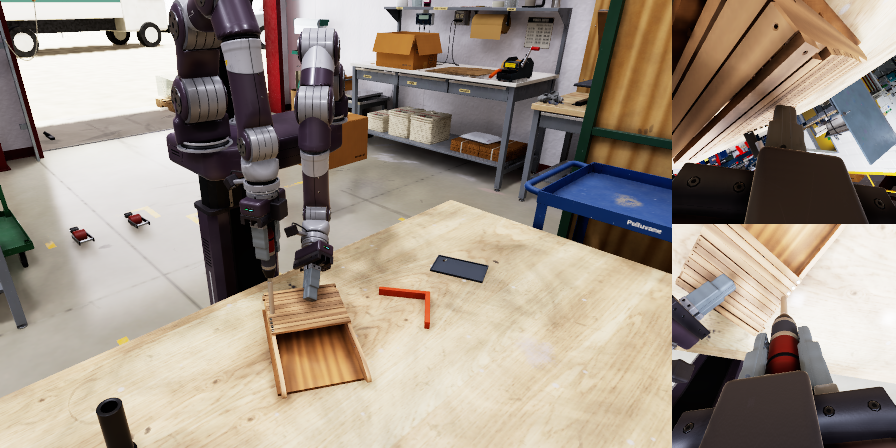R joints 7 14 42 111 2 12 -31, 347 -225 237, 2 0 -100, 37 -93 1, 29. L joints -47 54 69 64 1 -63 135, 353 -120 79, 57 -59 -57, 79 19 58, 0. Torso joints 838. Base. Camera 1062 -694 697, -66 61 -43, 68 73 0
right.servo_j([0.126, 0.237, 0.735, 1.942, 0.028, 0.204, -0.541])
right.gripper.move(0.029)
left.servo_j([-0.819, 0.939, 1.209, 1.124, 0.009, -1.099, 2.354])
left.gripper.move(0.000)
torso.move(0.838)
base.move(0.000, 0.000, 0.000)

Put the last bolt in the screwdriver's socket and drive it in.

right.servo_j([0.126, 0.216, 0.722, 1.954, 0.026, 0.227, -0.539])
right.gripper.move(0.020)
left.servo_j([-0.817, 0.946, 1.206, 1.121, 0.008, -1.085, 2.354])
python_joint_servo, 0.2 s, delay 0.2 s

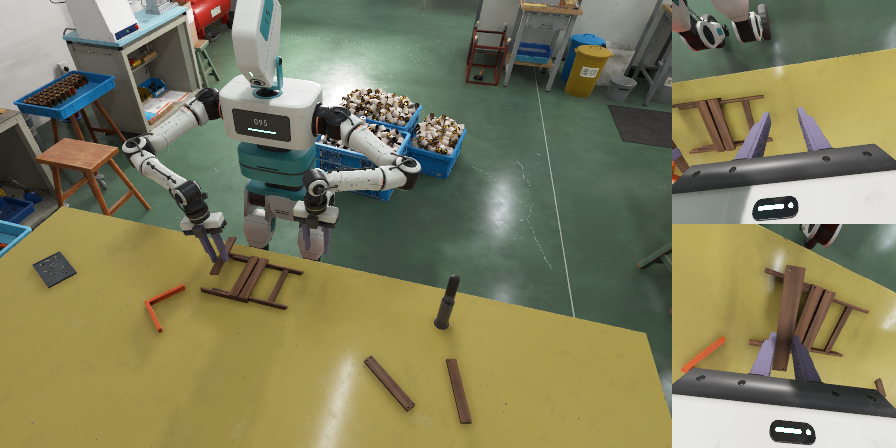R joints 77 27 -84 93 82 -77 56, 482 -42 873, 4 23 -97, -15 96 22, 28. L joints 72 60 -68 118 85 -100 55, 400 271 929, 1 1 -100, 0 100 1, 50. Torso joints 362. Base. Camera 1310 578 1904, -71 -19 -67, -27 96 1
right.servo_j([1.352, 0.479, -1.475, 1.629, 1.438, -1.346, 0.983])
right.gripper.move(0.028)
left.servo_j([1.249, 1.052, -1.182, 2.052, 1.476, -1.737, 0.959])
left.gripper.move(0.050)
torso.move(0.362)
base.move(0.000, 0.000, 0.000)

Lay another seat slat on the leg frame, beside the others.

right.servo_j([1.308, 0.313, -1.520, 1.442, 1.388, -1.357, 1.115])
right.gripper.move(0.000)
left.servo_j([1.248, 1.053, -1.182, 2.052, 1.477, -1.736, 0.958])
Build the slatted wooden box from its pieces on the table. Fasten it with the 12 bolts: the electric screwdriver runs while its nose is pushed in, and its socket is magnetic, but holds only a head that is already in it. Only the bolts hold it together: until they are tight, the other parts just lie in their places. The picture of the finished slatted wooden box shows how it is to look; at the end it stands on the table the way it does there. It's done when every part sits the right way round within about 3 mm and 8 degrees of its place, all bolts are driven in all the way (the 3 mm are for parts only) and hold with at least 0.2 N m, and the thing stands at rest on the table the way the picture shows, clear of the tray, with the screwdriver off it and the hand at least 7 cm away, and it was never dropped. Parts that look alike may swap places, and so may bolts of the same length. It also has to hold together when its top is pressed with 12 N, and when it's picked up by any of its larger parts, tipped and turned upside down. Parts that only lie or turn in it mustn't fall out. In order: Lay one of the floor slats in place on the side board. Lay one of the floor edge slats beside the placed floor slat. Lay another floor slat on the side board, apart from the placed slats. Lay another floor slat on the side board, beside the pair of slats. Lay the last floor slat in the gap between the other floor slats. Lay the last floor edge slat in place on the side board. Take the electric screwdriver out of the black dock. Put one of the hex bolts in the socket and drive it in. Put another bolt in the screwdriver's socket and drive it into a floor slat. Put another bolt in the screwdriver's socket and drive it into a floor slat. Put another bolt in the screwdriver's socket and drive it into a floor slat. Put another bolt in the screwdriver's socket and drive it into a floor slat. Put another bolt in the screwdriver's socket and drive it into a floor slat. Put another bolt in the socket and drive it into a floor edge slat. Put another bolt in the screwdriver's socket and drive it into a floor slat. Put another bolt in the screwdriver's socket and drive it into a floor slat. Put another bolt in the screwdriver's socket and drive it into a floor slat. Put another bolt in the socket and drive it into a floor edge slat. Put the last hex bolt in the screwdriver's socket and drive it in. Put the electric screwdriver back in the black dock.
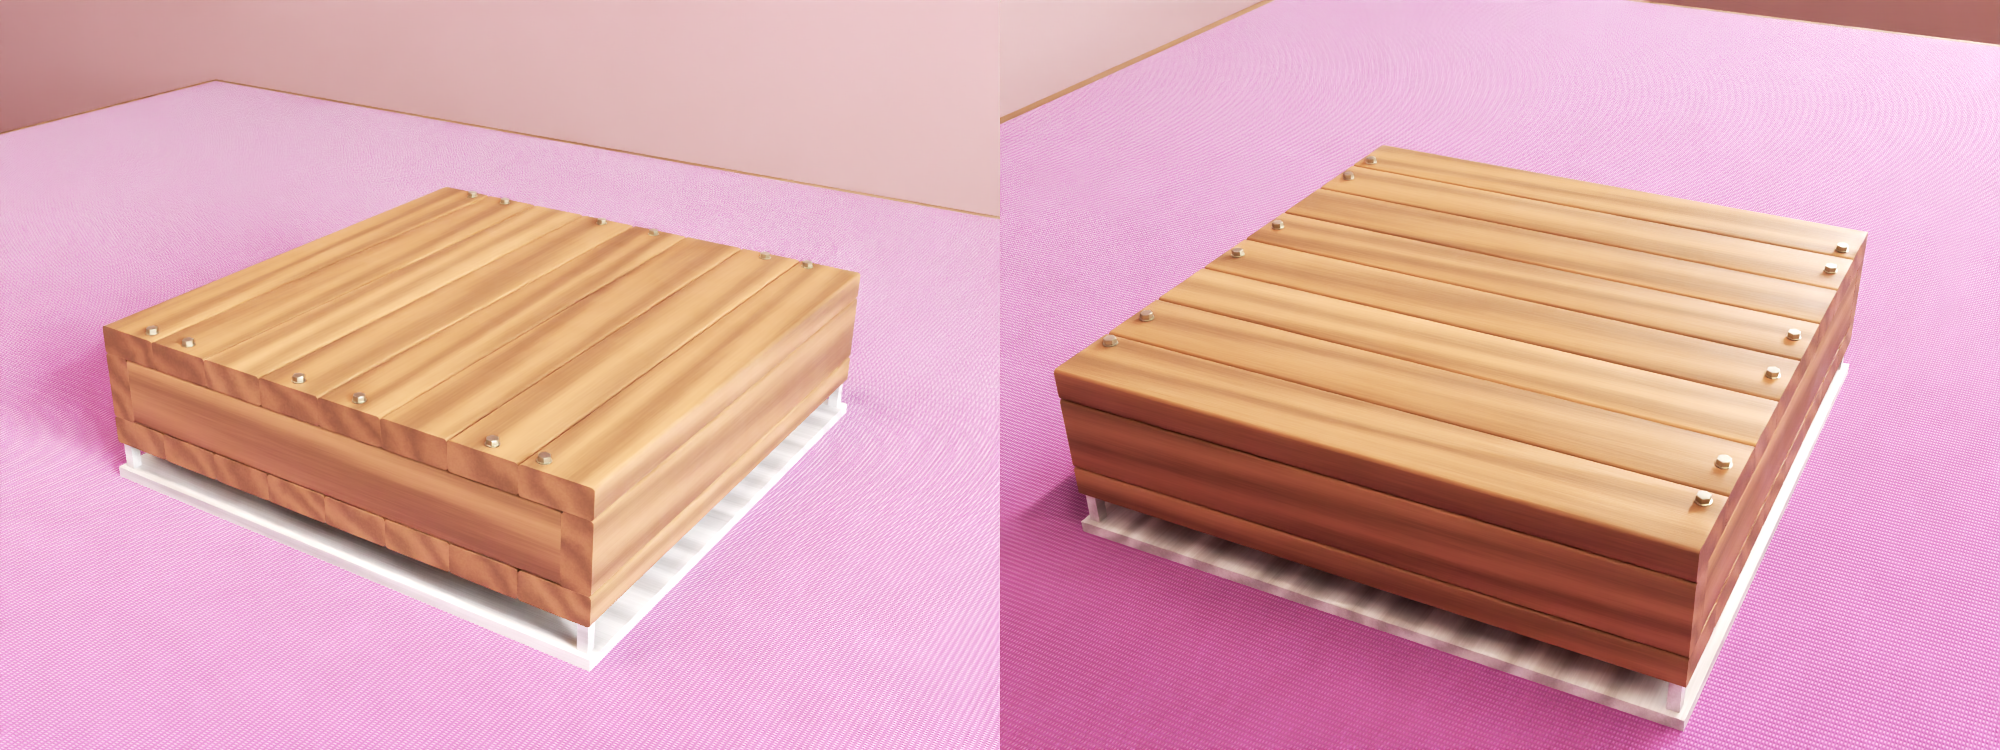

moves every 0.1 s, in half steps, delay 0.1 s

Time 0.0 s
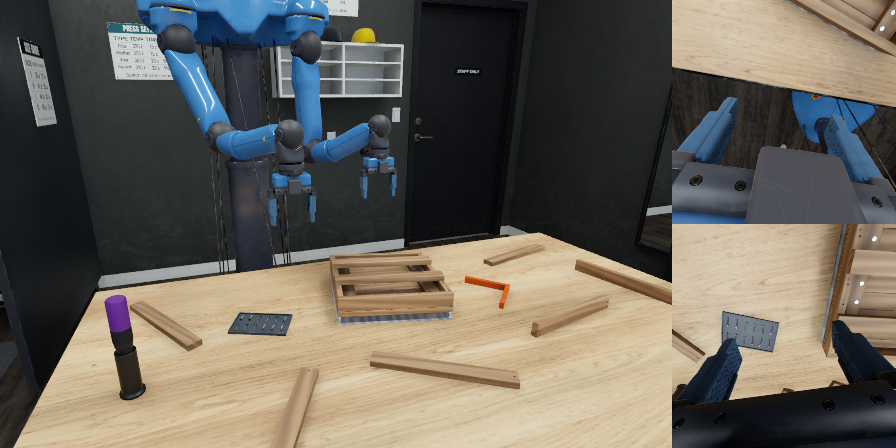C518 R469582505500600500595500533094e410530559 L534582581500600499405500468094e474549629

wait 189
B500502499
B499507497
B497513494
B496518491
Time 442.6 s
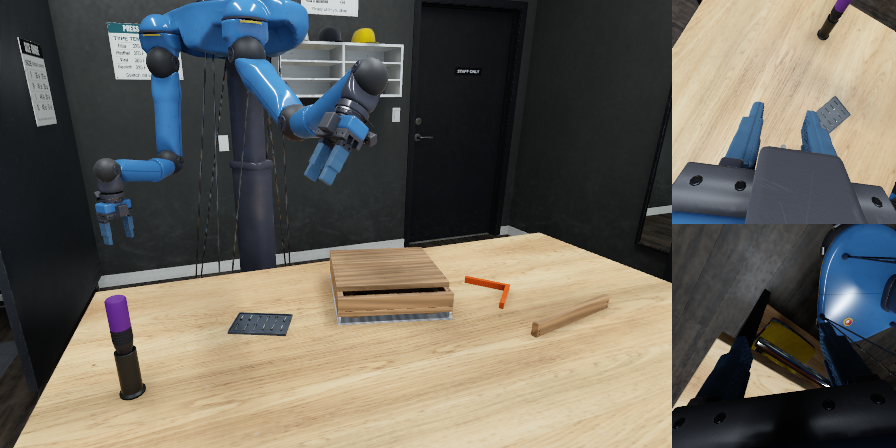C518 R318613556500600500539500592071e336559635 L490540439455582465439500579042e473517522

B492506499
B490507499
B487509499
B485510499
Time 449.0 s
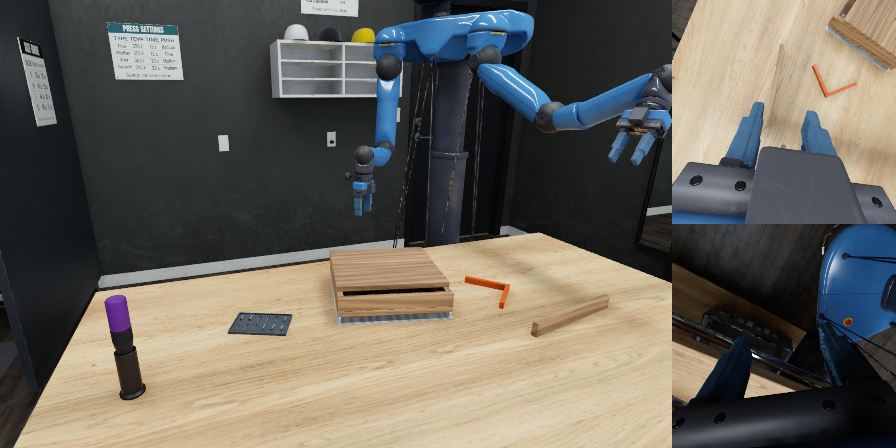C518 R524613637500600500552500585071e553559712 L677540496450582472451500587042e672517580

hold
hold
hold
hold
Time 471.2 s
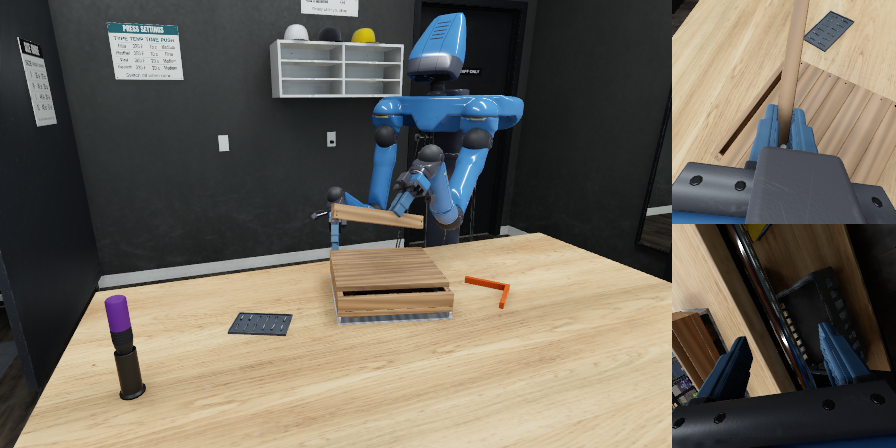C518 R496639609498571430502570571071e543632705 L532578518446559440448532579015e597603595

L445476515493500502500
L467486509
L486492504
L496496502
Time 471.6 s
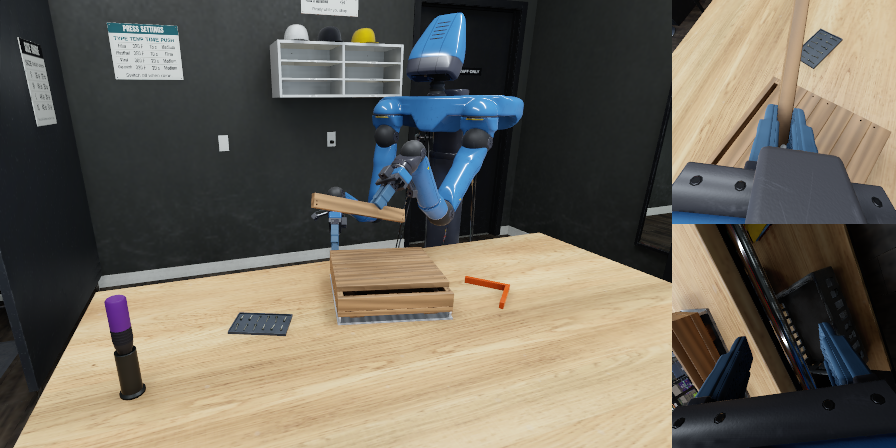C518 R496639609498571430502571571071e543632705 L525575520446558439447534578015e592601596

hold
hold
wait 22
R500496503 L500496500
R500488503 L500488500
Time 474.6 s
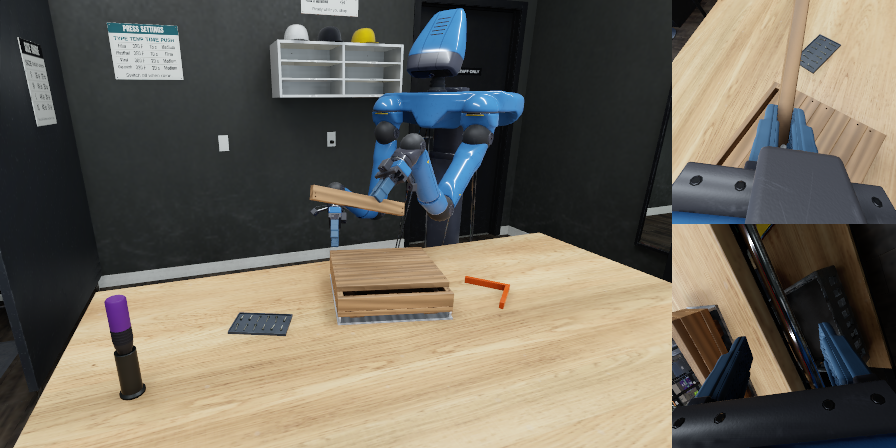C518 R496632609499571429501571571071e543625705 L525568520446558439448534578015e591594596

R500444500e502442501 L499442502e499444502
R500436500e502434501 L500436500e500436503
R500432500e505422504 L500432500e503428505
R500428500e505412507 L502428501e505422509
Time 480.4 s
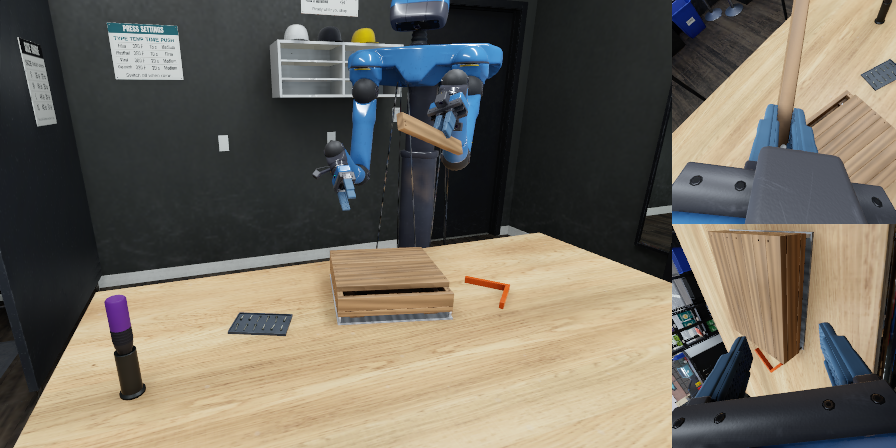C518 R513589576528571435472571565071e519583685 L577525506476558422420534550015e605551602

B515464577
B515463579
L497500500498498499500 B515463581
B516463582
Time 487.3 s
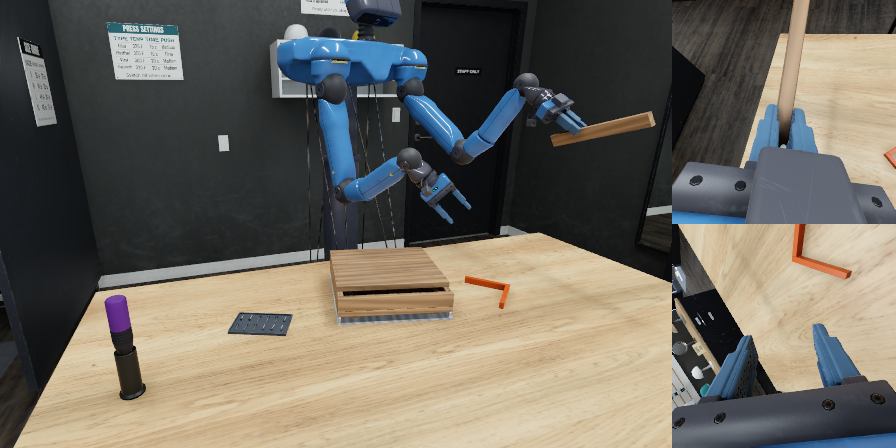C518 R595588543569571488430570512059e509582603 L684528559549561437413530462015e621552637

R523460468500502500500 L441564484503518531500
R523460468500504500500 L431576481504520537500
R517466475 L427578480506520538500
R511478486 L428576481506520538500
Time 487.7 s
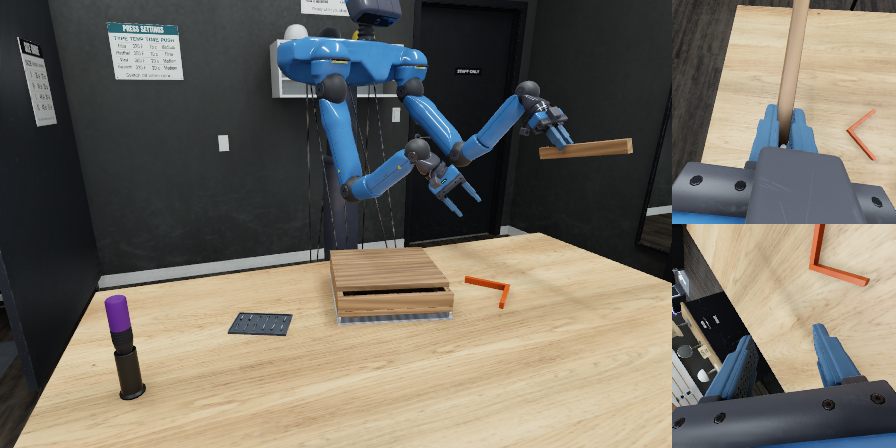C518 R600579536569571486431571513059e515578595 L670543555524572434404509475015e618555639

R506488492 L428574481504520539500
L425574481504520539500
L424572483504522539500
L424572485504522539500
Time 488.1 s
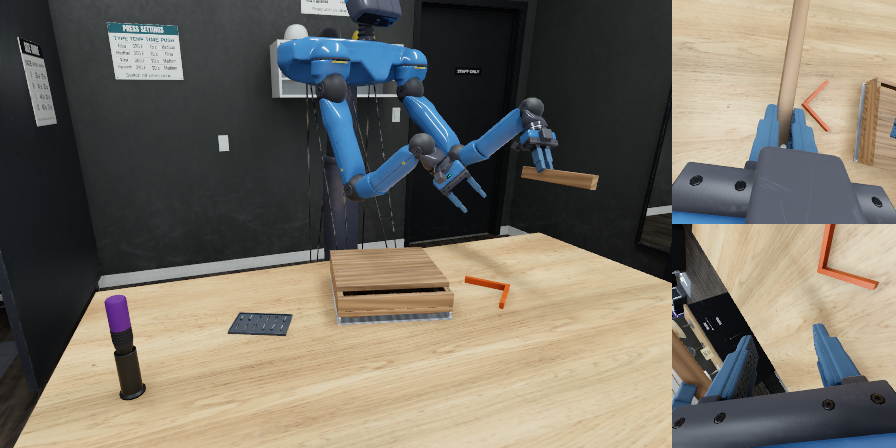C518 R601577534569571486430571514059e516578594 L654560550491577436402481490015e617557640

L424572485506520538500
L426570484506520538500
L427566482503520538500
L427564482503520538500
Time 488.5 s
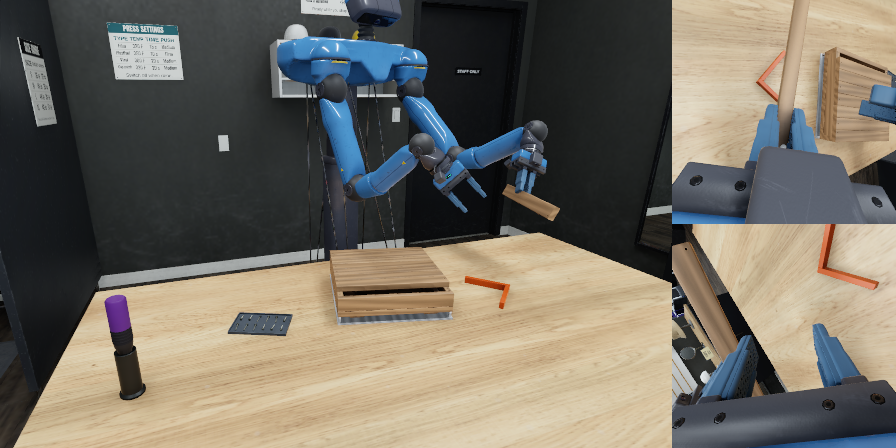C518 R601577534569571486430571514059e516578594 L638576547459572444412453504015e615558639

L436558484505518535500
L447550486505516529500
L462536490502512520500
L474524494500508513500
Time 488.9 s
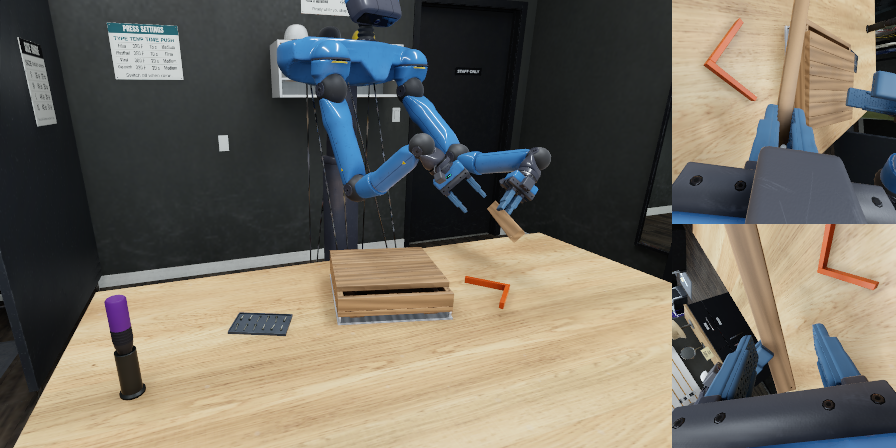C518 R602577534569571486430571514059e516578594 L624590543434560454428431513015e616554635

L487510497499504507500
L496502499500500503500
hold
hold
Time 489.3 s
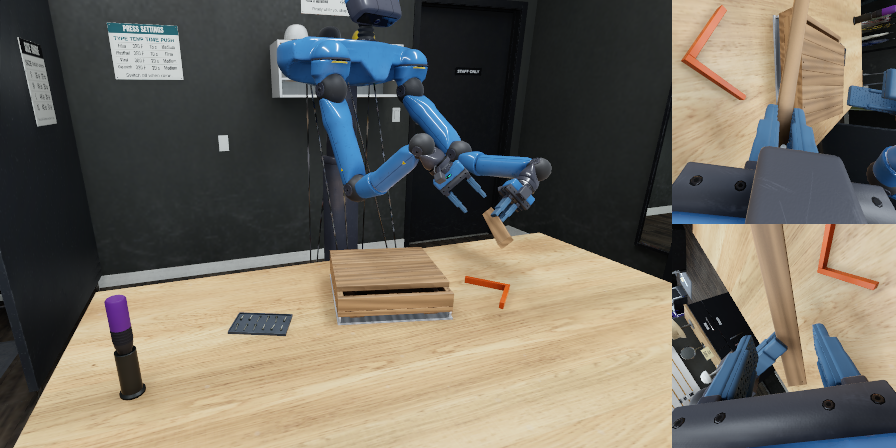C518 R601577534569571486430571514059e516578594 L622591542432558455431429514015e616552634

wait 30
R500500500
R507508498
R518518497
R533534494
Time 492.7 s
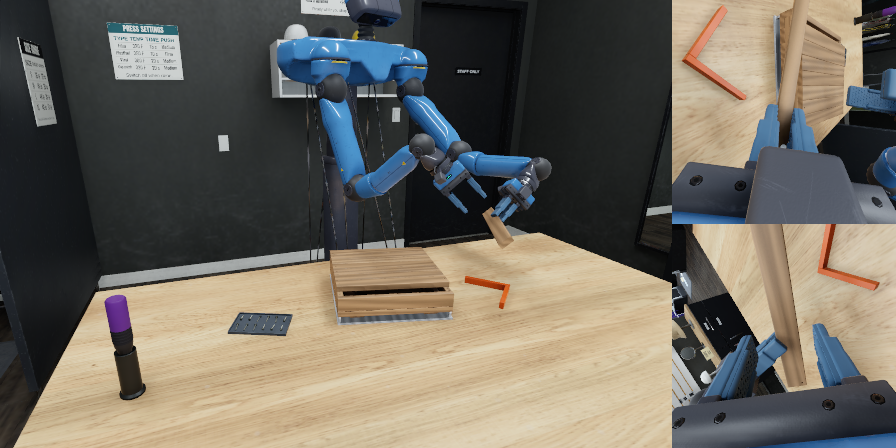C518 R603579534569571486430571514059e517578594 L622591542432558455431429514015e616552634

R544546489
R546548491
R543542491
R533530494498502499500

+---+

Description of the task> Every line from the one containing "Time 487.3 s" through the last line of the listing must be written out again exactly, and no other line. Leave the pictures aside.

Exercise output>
Time 487.3 s
C518 R595588543569571488430570512059e509582603 L684528559549561437413530462015e621552637

R523460468500502500500 L441564484503518531500
R523460468500504500500 L431576481504520537500
R517466475 L427578480506520538500
R511478486 L428576481506520538500
Time 487.7 s
C518 R600579536569571486431571513059e515578595 L670543555524572434404509475015e618555639

R506488492 L428574481504520539500
L425574481504520539500
L424572483504522539500
L424572485504522539500
Time 488.1 s
C518 R601577534569571486430571514059e516578594 L654560550491577436402481490015e617557640

L424572485506520538500
L426570484506520538500
L427566482503520538500
L427564482503520538500
Time 488.5 s
C518 R601577534569571486430571514059e516578594 L638576547459572444412453504015e615558639

L436558484505518535500
L447550486505516529500
L462536490502512520500
L474524494500508513500
Time 488.9 s
C518 R602577534569571486430571514059e516578594 L624590543434560454428431513015e616554635

L487510497499504507500
L496502499500500503500
hold
hold
Time 489.3 s
C518 R601577534569571486430571514059e516578594 L622591542432558455431429514015e616552634

wait 30
R500500500
R507508498
R518518497
R533534494
Time 492.7 s
C518 R603579534569571486430571514059e517578594 L622591542432558455431429514015e616552634

R544546489
R546548491
R543542491
R533530494498502499500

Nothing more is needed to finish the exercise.